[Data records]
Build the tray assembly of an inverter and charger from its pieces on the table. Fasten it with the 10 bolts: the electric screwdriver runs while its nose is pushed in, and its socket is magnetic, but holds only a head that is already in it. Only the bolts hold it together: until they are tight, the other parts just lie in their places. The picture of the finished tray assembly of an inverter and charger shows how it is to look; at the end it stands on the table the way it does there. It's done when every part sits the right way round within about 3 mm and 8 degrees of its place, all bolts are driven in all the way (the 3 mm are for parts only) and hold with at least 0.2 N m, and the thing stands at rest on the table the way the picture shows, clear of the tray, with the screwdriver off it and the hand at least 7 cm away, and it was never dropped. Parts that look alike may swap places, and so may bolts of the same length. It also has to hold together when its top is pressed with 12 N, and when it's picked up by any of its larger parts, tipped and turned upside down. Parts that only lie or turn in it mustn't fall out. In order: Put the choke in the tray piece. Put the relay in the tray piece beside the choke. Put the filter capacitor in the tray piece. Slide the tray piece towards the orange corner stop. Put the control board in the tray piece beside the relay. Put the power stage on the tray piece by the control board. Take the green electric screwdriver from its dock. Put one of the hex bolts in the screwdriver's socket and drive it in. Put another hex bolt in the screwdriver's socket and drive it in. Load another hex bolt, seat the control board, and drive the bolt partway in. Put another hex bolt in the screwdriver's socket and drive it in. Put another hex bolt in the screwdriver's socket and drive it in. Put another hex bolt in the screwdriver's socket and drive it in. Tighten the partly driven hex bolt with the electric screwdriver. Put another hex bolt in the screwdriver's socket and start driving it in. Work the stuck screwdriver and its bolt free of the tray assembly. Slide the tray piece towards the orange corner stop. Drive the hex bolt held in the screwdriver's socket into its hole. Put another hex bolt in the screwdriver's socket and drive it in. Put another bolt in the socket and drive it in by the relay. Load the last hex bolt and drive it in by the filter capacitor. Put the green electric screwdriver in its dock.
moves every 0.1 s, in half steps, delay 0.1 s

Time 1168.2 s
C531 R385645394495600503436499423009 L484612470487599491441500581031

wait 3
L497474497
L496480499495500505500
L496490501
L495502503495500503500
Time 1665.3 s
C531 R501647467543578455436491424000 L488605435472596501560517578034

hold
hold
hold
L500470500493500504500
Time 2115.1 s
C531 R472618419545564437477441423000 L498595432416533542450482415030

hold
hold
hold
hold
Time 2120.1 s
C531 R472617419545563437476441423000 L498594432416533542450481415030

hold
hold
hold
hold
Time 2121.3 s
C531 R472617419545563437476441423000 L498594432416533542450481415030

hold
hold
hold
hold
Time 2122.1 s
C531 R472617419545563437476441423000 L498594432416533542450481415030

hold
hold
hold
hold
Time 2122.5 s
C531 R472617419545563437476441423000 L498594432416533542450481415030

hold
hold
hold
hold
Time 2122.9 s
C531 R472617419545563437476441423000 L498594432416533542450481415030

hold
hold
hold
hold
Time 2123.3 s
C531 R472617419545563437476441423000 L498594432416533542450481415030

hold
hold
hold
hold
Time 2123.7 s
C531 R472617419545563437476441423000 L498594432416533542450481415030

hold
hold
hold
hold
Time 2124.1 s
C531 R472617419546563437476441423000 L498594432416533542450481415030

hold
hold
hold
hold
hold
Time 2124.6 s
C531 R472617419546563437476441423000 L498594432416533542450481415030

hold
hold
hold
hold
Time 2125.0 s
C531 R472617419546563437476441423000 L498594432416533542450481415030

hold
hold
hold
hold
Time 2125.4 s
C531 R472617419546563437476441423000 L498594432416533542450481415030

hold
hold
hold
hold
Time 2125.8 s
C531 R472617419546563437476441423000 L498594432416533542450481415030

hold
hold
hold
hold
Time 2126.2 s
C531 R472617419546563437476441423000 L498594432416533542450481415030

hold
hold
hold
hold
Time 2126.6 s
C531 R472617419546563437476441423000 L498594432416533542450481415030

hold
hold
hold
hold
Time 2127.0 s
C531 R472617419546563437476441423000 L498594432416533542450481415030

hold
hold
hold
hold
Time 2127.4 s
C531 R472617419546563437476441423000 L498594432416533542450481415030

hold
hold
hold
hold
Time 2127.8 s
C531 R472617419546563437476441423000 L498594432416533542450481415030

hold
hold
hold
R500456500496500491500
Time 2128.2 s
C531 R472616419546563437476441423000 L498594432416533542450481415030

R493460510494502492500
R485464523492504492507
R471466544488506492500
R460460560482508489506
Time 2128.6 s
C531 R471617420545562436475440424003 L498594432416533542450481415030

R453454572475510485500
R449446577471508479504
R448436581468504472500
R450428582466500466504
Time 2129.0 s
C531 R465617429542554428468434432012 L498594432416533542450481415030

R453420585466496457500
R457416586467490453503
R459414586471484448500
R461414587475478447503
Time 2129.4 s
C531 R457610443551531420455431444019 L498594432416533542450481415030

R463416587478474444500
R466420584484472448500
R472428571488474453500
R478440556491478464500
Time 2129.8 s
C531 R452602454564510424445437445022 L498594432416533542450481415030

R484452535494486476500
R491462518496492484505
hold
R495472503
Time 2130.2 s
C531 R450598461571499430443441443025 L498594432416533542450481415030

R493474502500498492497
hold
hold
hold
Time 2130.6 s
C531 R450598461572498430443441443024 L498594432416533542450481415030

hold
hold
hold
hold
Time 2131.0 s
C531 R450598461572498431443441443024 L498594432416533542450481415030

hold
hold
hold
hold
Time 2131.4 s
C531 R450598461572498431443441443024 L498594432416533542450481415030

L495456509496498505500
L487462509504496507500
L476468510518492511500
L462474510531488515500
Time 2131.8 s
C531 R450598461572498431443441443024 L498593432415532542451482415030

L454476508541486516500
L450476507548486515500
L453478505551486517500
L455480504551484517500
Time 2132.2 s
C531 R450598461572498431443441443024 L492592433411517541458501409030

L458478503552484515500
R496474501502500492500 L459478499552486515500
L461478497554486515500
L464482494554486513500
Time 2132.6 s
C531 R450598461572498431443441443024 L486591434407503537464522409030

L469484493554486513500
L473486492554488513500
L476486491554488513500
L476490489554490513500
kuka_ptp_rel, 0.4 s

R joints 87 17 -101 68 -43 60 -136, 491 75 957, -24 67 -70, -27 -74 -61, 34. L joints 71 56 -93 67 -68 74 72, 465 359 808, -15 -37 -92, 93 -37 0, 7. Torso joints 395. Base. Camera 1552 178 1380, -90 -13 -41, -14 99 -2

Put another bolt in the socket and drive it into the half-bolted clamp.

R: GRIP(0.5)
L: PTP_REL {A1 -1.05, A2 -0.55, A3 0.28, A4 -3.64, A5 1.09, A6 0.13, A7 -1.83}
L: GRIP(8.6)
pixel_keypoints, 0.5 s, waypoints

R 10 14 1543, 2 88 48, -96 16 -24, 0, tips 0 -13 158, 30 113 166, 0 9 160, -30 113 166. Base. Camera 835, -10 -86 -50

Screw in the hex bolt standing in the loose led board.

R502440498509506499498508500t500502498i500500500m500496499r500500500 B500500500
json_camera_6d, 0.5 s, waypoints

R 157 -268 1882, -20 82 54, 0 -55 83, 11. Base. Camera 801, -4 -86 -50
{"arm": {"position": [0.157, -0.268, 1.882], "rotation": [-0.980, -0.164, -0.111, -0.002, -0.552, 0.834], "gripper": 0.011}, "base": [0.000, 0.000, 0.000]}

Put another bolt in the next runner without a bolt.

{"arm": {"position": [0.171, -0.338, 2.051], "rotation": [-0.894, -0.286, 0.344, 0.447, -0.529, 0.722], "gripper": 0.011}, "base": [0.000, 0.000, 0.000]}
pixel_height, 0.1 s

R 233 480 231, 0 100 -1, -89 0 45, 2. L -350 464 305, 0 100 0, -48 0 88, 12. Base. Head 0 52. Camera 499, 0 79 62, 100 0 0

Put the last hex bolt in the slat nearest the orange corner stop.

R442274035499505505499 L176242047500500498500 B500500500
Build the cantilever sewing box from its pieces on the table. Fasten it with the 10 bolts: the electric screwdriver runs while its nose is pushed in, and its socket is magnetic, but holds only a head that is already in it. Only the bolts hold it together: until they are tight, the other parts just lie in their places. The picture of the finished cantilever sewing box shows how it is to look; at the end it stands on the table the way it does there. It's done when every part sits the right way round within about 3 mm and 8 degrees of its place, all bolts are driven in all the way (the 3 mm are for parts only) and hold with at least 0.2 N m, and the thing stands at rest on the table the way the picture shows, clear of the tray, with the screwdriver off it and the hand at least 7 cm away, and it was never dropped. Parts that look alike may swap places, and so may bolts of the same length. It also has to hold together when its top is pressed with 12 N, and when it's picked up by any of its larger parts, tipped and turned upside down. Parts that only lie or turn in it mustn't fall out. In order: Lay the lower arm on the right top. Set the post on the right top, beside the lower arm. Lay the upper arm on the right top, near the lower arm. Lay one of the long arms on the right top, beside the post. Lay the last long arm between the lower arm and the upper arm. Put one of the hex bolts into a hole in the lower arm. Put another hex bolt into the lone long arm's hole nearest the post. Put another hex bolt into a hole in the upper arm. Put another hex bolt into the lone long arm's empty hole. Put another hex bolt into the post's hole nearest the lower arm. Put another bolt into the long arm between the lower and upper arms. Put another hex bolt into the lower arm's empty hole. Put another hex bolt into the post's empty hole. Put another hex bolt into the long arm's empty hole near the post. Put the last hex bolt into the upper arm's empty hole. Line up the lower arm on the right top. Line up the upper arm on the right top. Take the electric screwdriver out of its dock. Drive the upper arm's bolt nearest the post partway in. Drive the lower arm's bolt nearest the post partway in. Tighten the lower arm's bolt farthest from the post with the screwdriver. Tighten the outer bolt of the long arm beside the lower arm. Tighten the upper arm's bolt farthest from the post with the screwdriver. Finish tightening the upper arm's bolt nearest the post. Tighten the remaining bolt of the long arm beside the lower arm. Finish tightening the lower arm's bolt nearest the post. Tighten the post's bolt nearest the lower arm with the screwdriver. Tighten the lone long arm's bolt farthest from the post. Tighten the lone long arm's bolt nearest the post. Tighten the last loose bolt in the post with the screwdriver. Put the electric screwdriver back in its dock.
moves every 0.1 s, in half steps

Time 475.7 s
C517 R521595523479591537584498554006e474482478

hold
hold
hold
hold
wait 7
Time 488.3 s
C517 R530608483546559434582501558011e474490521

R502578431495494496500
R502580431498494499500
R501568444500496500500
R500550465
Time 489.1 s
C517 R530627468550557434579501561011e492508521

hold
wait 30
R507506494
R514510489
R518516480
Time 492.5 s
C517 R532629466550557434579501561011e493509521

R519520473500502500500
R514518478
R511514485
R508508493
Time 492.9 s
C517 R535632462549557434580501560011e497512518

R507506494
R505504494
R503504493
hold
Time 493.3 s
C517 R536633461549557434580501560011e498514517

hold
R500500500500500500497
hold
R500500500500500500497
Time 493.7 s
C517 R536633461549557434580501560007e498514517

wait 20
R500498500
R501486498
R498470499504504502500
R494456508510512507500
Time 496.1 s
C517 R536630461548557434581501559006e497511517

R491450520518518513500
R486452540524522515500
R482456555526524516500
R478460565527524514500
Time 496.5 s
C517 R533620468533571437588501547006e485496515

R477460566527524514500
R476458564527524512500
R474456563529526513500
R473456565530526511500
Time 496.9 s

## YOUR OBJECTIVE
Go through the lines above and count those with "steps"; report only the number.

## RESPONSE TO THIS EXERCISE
2